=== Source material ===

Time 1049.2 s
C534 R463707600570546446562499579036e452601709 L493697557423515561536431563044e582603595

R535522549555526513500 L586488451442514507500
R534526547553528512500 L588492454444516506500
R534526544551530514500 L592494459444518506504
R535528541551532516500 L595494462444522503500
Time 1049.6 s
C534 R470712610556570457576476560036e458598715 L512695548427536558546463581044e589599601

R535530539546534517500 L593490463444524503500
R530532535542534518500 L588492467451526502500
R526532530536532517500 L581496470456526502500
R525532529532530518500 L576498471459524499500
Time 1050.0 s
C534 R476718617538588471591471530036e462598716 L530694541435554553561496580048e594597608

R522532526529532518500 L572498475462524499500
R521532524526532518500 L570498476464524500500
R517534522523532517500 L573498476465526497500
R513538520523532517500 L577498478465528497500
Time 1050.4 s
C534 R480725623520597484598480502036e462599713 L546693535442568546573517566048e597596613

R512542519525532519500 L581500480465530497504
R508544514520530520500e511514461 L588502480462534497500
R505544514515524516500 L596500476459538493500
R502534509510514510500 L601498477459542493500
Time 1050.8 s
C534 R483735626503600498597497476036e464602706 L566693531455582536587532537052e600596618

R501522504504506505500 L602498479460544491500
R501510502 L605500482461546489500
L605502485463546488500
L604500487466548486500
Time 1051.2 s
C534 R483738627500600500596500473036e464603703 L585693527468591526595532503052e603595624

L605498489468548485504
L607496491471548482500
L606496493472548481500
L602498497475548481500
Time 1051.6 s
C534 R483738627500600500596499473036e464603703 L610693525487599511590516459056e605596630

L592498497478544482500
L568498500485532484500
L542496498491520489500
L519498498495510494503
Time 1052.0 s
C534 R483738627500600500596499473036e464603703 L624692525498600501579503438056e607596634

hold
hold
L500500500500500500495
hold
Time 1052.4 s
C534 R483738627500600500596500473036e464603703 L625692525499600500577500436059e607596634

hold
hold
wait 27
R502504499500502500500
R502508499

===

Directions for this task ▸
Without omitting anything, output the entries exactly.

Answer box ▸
Time 1049.2 s
C534 R463707600570546446562499579036e452601709 L493697557423515561536431563044e582603595

R535522549555526513500 L586488451442514507500
R534526547553528512500 L588492454444516506500
R534526544551530514500 L592494459444518506504
R535528541551532516500 L595494462444522503500
Time 1049.6 s
C534 R470712610556570457576476560036e458598715 L512695548427536558546463581044e589599601

R535530539546534517500 L593490463444524503500
R530532535542534518500 L588492467451526502500
R526532530536532517500 L581496470456526502500
R525532529532530518500 L576498471459524499500
Time 1050.0 s
C534 R476718617538588471591471530036e462598716 L530694541435554553561496580048e594597608

R522532526529532518500 L572498475462524499500
R521532524526532518500 L570498476464524500500
R517534522523532517500 L573498476465526497500
R513538520523532517500 L577498478465528497500
Time 1050.4 s
C534 R480725623520597484598480502036e462599713 L546693535442568546573517566048e597596613

R512542519525532519500 L581500480465530497504
R508544514520530520500e511514461 L588502480462534497500
R505544514515524516500 L596500476459538493500
R502534509510514510500 L601498477459542493500
Time 1050.8 s
C534 R483735626503600498597497476036e464602706 L566693531455582536587532537052e600596618

R501522504504506505500 L602498479460544491500
R501510502 L605500482461546489500
L605502485463546488500
L604500487466548486500
Time 1051.2 s
C534 R483738627500600500596500473036e464603703 L585693527468591526595532503052e603595624

L605498489468548485504
L607496491471548482500
L606496493472548481500
L602498497475548481500
Time 1051.6 s
C534 R483738627500600500596499473036e464603703 L610693525487599511590516459056e605596630

L592498497478544482500
L568498500485532484500
L542496498491520489500
L519498498495510494503
Time 1052.0 s
C534 R483738627500600500596499473036e464603703 L624692525498600501579503438056e607596634

hold
hold
L500500500500500500495
hold
Time 1052.4 s
C534 R483738627500600500596500473036e464603703 L625692525499600500577500436059e607596634

hold
hold
wait 27
R502504499500502500500
R502508499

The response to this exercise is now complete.